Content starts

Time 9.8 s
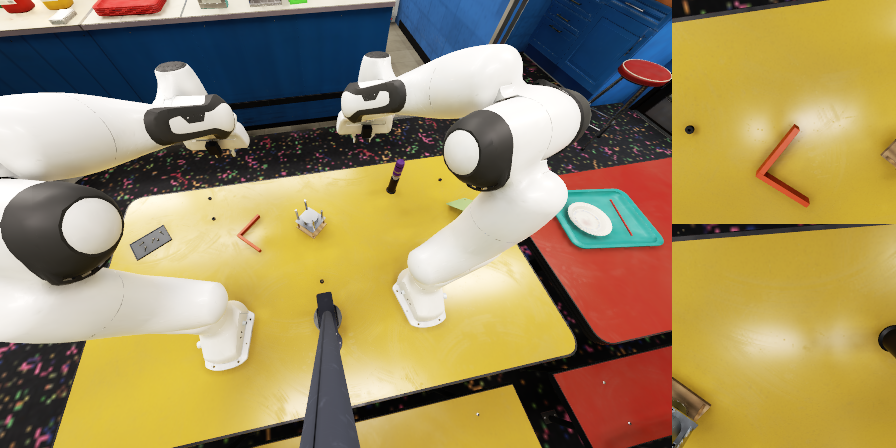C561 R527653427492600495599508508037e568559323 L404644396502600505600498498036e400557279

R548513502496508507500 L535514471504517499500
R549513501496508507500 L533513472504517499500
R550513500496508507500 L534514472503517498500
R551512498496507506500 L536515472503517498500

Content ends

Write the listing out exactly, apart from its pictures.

Time 9.8 s
C561 R527653427492600495599508508037e568559323 L404644396502600505600498498036e400557279

R548513502496508507500 L535514471504517499500
R549513501496508507500 L533513472504517499500
R550513500496508507500 L534514472503517498500
R551512498496507506500 L536515472503517498500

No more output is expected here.